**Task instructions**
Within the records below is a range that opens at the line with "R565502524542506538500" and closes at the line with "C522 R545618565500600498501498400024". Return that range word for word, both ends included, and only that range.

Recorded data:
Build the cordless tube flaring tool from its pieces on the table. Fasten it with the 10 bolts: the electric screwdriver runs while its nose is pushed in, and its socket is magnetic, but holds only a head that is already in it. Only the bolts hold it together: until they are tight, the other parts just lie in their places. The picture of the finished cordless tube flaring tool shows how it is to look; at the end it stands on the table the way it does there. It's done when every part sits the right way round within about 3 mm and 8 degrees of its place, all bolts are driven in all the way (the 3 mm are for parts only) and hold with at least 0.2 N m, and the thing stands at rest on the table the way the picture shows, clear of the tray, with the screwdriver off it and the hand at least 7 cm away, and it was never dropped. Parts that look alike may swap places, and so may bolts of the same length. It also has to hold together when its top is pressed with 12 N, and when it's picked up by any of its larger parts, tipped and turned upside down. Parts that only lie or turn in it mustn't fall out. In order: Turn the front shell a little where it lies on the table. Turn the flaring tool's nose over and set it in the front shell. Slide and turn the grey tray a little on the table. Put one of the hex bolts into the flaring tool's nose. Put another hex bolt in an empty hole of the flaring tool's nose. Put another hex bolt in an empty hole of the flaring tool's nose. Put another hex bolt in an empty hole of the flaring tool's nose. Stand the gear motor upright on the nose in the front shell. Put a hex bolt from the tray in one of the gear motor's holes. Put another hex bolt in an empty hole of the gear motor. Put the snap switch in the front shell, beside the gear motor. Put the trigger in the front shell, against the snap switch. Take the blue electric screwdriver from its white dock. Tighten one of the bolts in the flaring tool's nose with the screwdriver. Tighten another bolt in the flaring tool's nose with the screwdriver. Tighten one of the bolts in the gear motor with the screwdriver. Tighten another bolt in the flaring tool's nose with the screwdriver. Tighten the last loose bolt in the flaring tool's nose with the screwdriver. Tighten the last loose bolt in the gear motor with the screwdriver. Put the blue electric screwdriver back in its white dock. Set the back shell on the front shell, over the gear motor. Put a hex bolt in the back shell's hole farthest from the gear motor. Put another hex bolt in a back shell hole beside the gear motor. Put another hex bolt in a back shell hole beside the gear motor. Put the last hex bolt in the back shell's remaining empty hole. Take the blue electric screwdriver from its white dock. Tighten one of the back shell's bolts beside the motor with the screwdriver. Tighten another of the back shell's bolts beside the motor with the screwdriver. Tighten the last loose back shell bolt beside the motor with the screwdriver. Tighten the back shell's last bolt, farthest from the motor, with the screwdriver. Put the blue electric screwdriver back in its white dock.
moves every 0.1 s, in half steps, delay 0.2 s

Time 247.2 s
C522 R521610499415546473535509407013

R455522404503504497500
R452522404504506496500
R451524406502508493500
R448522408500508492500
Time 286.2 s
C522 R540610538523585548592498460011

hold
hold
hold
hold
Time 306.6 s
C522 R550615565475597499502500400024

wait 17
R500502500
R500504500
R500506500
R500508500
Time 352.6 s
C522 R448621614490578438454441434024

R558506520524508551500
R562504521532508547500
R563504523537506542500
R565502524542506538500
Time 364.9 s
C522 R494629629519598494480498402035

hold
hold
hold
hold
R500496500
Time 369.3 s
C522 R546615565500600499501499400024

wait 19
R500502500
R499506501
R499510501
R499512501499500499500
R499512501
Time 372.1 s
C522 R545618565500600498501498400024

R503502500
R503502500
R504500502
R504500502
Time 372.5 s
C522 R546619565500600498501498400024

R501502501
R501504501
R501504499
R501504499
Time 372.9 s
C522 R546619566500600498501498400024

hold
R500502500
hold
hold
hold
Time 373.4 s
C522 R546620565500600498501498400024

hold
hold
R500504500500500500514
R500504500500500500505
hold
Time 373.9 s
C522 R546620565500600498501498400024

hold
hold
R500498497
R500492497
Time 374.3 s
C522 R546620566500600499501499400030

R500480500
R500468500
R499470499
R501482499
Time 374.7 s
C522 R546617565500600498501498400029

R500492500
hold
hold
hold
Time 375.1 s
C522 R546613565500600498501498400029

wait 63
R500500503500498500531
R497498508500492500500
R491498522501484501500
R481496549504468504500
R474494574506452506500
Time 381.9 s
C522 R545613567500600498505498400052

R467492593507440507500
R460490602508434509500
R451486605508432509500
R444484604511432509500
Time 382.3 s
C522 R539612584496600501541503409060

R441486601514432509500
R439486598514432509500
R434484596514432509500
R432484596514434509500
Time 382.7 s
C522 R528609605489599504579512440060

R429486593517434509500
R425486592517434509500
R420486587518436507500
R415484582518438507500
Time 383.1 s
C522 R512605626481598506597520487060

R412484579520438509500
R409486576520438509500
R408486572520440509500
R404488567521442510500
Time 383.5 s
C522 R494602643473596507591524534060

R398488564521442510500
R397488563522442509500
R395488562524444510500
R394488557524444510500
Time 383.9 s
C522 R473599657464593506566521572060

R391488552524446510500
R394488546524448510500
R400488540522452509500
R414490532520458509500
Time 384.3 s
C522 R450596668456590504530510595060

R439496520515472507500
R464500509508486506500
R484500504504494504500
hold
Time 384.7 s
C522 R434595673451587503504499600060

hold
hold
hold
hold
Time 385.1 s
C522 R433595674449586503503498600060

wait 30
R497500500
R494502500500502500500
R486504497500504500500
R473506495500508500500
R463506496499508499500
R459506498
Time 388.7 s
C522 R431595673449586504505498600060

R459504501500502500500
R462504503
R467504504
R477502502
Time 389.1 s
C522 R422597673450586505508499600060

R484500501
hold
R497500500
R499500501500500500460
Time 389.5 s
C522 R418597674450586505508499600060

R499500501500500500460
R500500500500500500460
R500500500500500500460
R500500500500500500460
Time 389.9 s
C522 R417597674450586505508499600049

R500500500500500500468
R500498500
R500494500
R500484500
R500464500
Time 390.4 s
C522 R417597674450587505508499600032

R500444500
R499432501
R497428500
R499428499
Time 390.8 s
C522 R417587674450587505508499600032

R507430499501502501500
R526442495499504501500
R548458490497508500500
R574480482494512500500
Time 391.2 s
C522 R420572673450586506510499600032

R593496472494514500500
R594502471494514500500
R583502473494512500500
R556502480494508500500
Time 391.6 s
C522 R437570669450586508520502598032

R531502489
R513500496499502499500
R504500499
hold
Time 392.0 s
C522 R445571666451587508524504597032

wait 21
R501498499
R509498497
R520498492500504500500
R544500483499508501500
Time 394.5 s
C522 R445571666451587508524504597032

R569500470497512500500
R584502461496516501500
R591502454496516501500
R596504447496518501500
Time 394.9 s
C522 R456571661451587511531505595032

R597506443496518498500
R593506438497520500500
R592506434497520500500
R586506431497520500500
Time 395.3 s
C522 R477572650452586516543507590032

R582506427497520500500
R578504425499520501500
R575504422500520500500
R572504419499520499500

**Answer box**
R565502524542506538500
Time 364.9 s
C522 R494629629519598494480498402035

hold
hold
hold
hold
R500496500
Time 369.3 s
C522 R546615565500600499501499400024

wait 19
R500502500
R499506501
R499510501
R499512501499500499500
R499512501
Time 372.1 s
C522 R545618565500600498501498400024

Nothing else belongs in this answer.